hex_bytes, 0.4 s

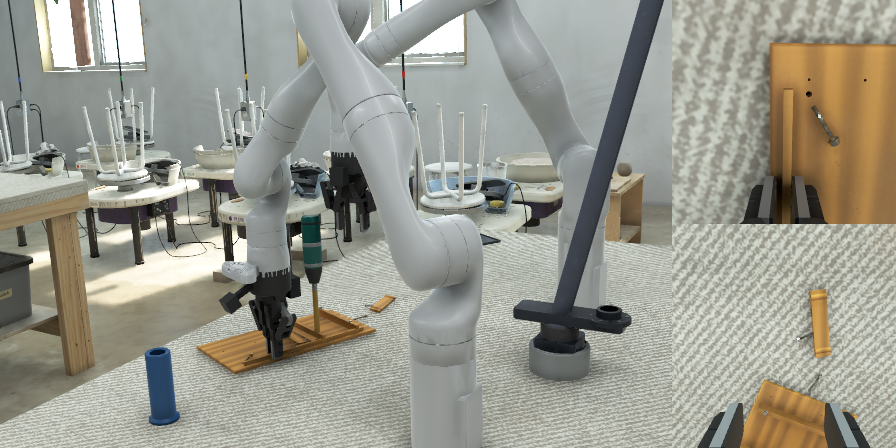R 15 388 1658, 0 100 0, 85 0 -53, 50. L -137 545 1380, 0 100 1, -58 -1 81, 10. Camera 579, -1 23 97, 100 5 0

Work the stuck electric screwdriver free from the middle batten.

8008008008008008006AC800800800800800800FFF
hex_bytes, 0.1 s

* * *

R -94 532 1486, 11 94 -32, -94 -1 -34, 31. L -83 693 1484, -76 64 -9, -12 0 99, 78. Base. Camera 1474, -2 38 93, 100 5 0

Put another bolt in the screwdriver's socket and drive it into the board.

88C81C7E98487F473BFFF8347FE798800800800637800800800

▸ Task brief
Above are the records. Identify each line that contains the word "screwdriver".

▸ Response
Work the stuck electric screwdriver free from the middle batten.
Put another bolt in the screwdriver's socket and drive it into the board.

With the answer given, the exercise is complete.